For them, this means bringing back basic traditions: baking classic treats together, sipping hot toddies, singing carols around the family piano. Talking to this friend made me want to do the same thing in my home this year. It made me want to introduce my kids to the simple pleasures of homemade wassail and slices of fruitcake. But, the ideal isn’t always easy to introduce kids to. They’d pick pizza and sugar cookies any day of the year over traditional Christmas favorites.
To make these classics more accessible, I decided to revamp one of the all-time unfavorites.
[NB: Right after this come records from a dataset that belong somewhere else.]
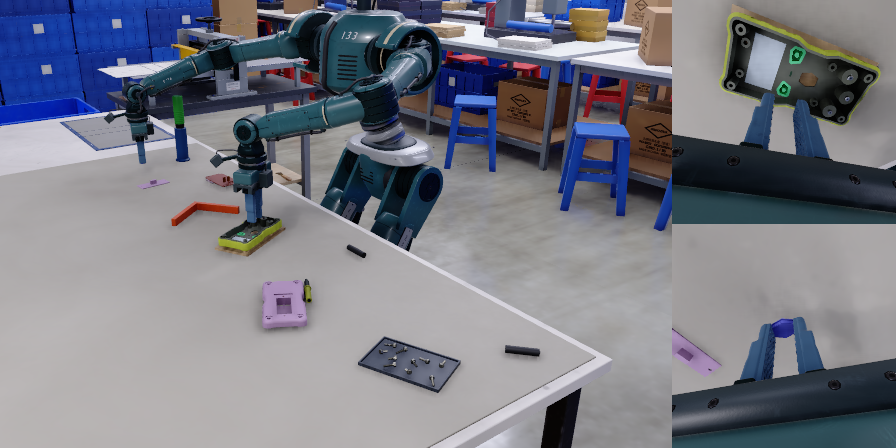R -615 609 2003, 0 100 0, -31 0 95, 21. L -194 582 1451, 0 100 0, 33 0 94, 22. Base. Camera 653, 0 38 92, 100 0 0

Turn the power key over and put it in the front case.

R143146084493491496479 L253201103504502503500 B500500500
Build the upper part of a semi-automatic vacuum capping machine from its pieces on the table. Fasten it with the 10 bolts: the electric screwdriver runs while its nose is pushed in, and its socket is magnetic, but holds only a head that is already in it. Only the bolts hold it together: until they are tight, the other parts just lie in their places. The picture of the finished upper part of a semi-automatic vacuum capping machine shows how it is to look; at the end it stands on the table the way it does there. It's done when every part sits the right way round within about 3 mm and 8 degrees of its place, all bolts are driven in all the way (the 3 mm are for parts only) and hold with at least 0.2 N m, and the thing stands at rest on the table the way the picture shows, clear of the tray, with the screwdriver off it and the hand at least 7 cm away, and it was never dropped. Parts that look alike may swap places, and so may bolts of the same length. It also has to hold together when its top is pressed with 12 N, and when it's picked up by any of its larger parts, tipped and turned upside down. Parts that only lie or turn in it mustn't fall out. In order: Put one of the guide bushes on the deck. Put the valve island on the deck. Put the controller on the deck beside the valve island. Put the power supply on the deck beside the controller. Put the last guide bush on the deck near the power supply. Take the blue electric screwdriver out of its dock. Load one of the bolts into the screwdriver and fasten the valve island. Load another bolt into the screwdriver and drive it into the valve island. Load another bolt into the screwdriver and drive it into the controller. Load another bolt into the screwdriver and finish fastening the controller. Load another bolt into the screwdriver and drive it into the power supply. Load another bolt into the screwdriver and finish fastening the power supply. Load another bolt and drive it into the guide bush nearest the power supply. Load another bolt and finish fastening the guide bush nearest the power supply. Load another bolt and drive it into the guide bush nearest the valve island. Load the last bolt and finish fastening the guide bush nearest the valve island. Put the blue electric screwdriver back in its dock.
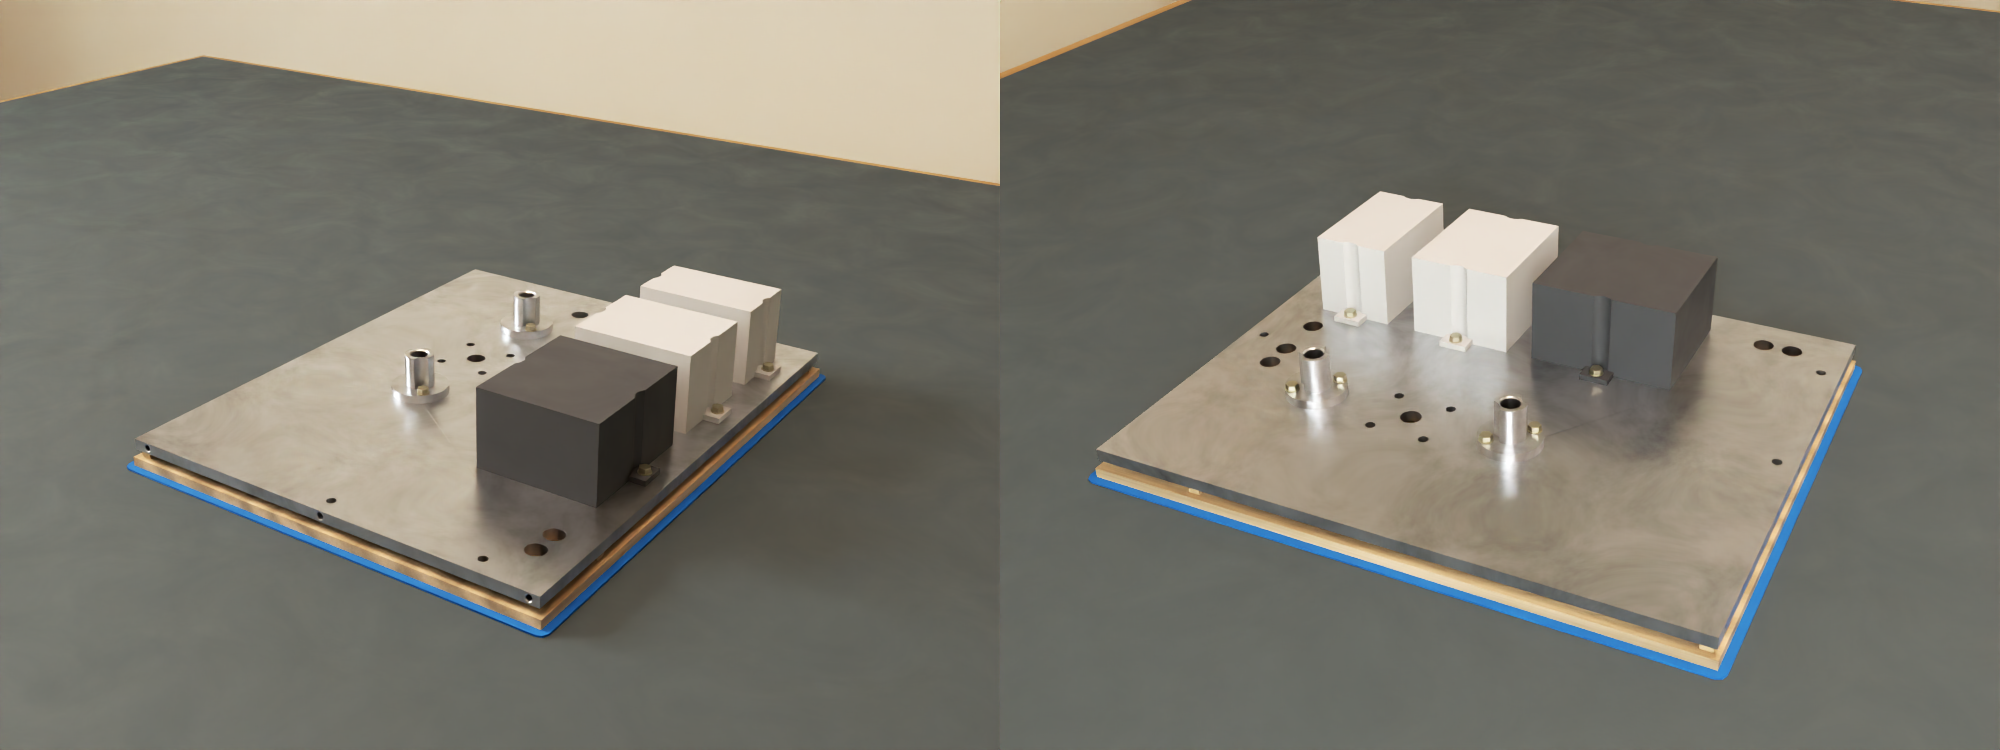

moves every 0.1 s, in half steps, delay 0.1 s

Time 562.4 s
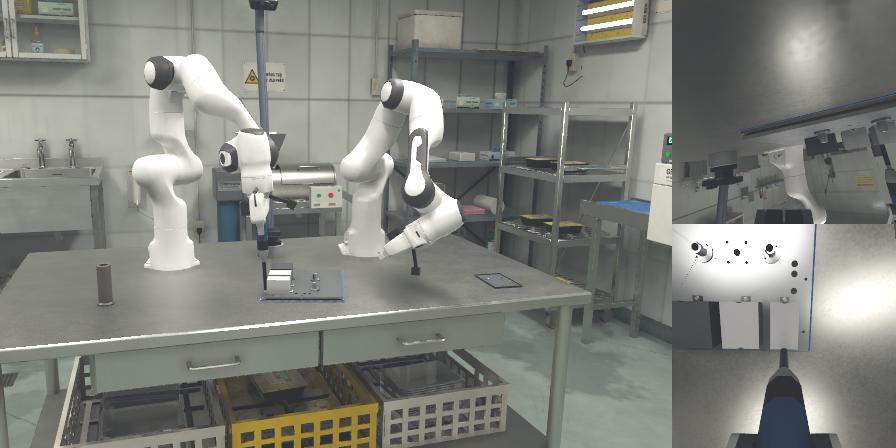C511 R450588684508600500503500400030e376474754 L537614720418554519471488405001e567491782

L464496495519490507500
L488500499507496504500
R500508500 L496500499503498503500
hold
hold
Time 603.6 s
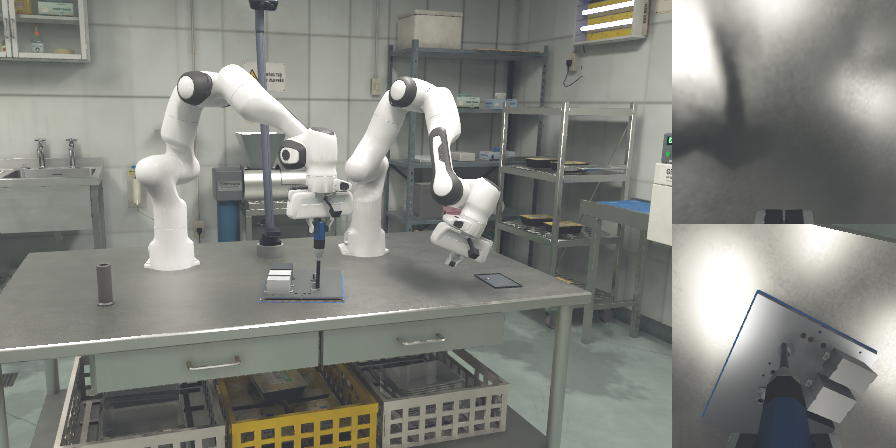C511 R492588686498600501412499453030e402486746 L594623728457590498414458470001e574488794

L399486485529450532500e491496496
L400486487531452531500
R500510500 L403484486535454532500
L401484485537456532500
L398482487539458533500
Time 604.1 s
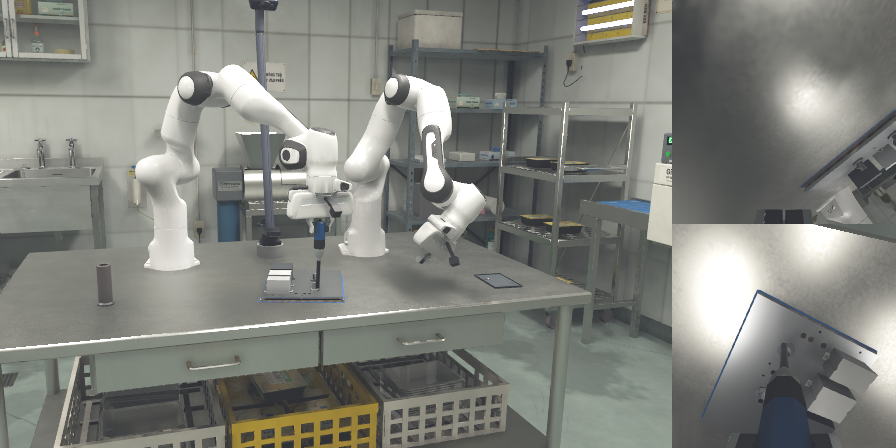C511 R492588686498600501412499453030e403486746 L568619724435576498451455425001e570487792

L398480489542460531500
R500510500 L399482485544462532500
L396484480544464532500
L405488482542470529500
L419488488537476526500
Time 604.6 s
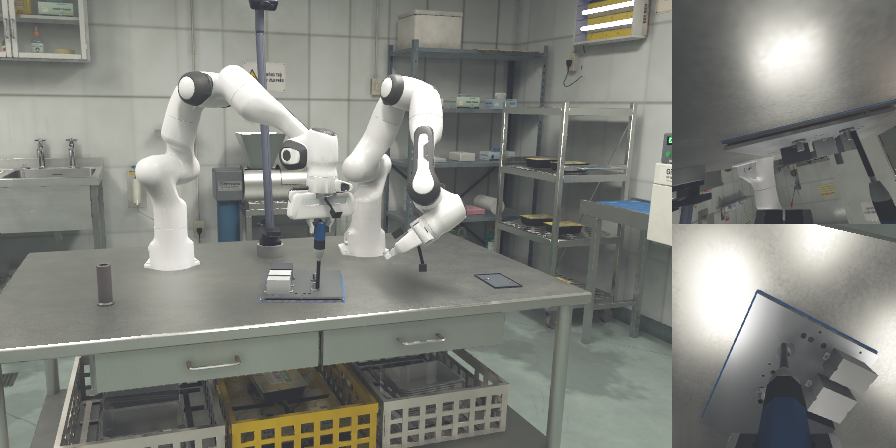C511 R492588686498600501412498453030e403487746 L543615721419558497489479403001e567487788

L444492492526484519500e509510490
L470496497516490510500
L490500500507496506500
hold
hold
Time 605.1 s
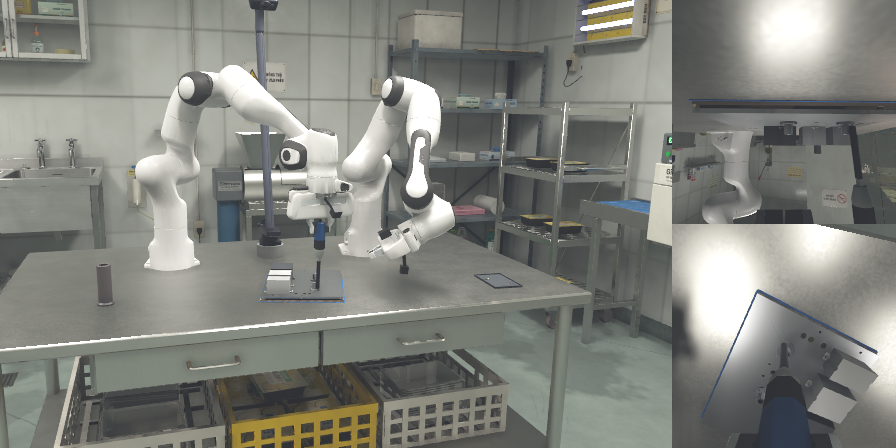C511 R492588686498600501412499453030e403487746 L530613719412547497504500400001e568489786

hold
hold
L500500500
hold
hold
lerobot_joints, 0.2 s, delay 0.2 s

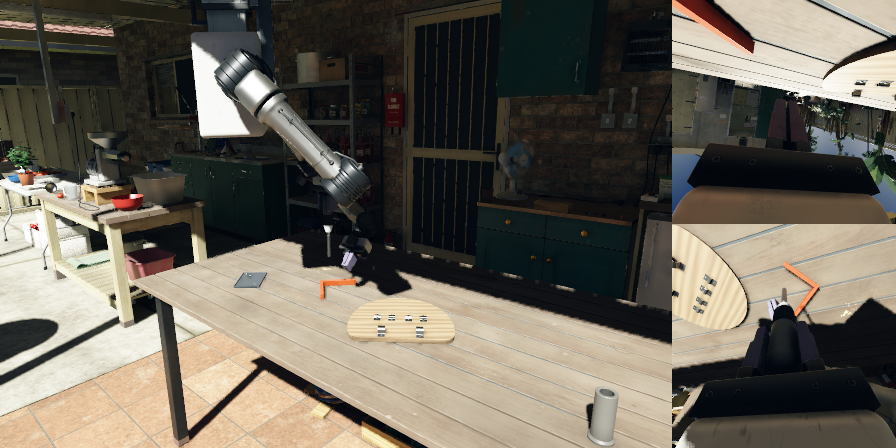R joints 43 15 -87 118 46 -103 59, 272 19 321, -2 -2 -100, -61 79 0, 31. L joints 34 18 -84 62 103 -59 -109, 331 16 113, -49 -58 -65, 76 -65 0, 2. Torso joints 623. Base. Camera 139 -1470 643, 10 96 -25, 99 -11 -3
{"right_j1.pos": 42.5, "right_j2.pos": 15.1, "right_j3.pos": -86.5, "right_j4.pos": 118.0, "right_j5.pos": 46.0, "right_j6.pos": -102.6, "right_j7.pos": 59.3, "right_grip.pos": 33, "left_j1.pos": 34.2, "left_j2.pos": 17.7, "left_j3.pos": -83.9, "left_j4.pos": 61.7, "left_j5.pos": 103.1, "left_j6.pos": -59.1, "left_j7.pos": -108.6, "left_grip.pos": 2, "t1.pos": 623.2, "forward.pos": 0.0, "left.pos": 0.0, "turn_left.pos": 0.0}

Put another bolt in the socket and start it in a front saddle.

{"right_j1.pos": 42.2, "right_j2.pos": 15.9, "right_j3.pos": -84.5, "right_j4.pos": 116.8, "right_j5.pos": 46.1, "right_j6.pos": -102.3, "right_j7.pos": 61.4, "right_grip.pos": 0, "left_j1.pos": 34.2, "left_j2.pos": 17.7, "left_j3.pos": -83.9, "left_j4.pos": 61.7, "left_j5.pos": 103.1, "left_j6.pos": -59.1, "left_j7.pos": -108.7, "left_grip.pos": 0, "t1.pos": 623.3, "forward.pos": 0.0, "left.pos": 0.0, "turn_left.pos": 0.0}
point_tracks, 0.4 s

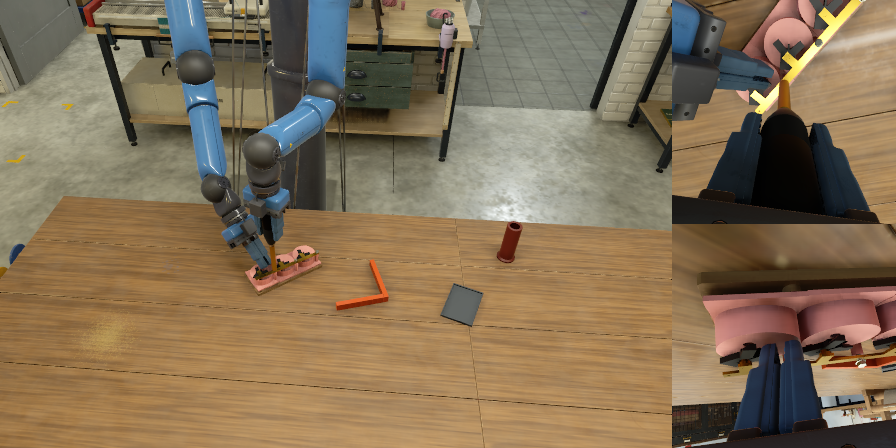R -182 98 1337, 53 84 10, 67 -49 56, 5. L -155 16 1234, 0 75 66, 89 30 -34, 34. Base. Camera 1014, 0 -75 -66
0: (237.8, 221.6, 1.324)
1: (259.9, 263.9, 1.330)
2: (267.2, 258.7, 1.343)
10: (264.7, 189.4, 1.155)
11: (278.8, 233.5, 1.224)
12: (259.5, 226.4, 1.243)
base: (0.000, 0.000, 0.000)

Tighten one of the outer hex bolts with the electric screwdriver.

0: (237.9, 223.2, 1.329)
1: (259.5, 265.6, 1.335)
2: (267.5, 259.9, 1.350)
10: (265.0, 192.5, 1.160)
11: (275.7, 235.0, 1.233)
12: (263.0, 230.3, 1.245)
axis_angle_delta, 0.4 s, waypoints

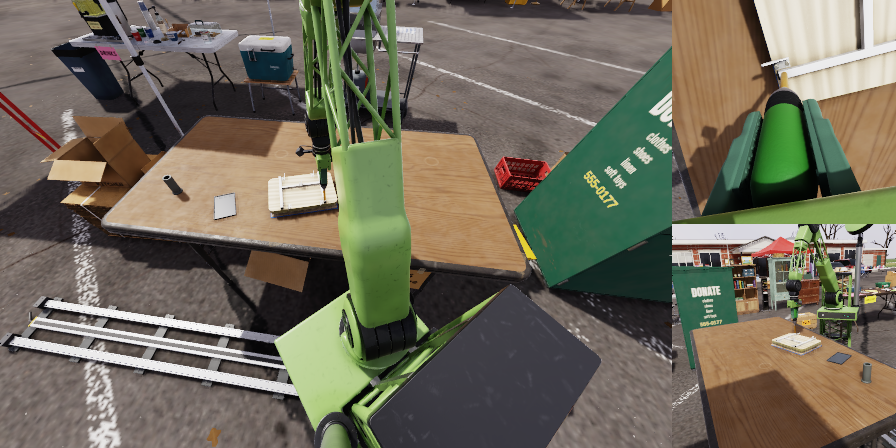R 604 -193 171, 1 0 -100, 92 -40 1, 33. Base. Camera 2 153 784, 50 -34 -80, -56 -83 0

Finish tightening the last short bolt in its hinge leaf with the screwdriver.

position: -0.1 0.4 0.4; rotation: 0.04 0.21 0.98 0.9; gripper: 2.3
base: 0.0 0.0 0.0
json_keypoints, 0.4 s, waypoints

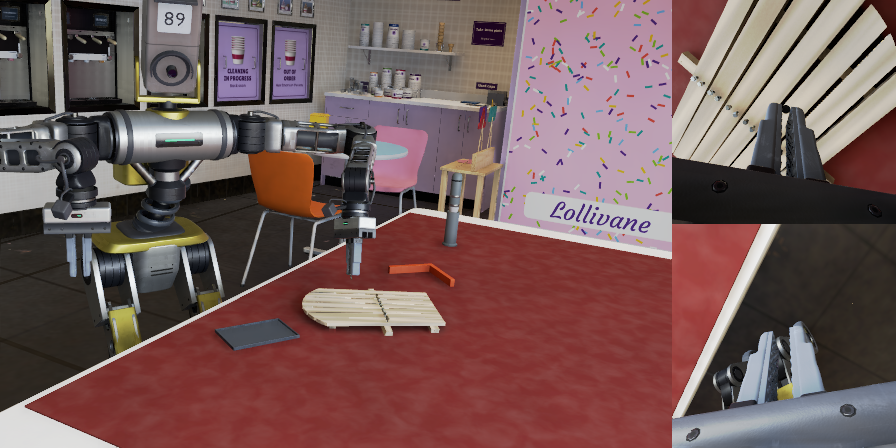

Fruit cake has become it’s own sort of joke in the holiday food sphere, but it can be a fun, vibrant way to stir up a batch of the traditional. In this recipe, I’ve pulled together some of fruits kids will actually eat (pineapple, colored marachino cherries) and baked them into an easy, muffin-like cake that’s as fun to make as it is to nibble on.
Whether you’re celebrating Christmas the classic way, or just looking for a fun new tradition, give this Kid-Friendly Fruit Cake a try! It’ll make your kitchen smell like Christmas, and warm your belly with delight!
Kid-Friendly Fruit Cake
Makes 6 mini loaves.
- 3 tablespoons butter
- 1 egg
- 1/3 cup sugar
- 2 cups flour
- 2/3 cup crushed pineapple, undrained
- 1/2 teaspoon pumpkin pie spice
- 1/4 cup red maraschino cherries
- 1/4 cup green maraschino cherries
- 2 tablespoons prepared vanilla icing
In a large bowl, beat together the butter, egg, sugar, flour, pineapple, and pumpkin pie spice. Chop half of the green and red cherries and fold into the batter.
Spoon batter into six mini paper loaf pans, or three mini aluminum pans. Top with the remaining cherries sliced in half. Bake in an oven preheated to 350 degrees F for 9-12 minutes, or until the muffins spring back when touch lightly in the center.
Place icing in a small ziptop baggie. Microwave until melted, then snip the corner from the baggie and drizzle a small bit of icing over the tops of each fruitcake. Serve and enjoy!